Of course, this is true not just for Pakistan nor is this the only Ramzan-special drink in Pakistan. But the unstated rule seems that there cannot be Ramzan, or at least Iftar, in Pakistan without Rooh Afza. While this is certainly not true, I will not be surprised if some people actually consider drinking Rooh Afza for Iftari to be baaes-i-sawaab! After the mandatory khajoor, the ubiquitousness of Rooh Afza on the Iftar table in Pakistan vies with the likes of pakoora, samoosa, and dahi bhallay!
There is – or at least was – Naurus too. But that was never really the ‘real thing.’ I know some people who swear that Naurus was better than Roof Afza, but I took them about as seriously as I took those who thought that Pepsi was better than Coke. As someone who cannot really tell the difference between the Coke and Pepsi (I know, I know, there is one) I have am convinced that what makes the ‘real thing’ is not the taste, it is the story. And just like Coke, the Rooh Afza story is what makes it so special. Indeed, it is the Rooh Afza story that makes it such a staple on the Iftari table.
I have known the story for a long time, but only confirmed it as I sat to write this post. And the story is that for many Pakistanis – many Soth Asians, really; because Rooh Afza predates Pakistan – Rooh Afza is the original energy drink (as the name suggests – ‘invigorator of the soul’). But let it not be forgotten that Rooh Afza is not just the “invigorater of the soul” it is also Rahat e Jaan (“hapiness for the body”).
Well before there was Red Bull or even Gatorade, there was Rooh Afza. For most Pakistanis there is still no Red Bull or Gatorade … because Rooh Afza is so much better! I certainly will take Rooh Afza over either Red Bull or Gatorade. And if you want to replenish even more energy (which is the logic behind Rooh Afza at Iftari) just add nature’s energy drink of choice (milk) to Rooh Afza – doodh Rooh Afza. It is this ‘milk shake version’ of doodh Rooh Afza that, I think, is the real Pakistani Red Bull; certainly so in Ramzan.

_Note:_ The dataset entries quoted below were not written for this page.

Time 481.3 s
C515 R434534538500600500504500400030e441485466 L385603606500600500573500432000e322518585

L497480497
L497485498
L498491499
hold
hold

By the way, I know that the Rooh Afza syrup as a topping over ice cream is a Lahore favorite. There are many many other interested culinary uses it is put to. If you know any, please do share.
A product of Hamdard (Waqf) Laboratories in both India and Pakistan, Rooh Afza is the product that defines Hamdard (By the way, the other great and ubiquitous product from Hamdard is Safi. More about that some other time! ). According to Hamdard’s (India) Rooh Afza page:
It has not been found out yet how the founder of Hamdard came upon the name ‘Rooh Afza’. Some think that this name is the product of his mind. Others express the view that it came from some book of ancient myths and legends. Of such books, one is very famous, the ‘Masnavi Gulzar-e-Nasim’ which was first published around 1254 Hijri. In this book, the name of a character is ‘Rooh Afza’ who, according to the writer, was the daughter of Muzaffar Shah, the King of Firdaus (Heaven).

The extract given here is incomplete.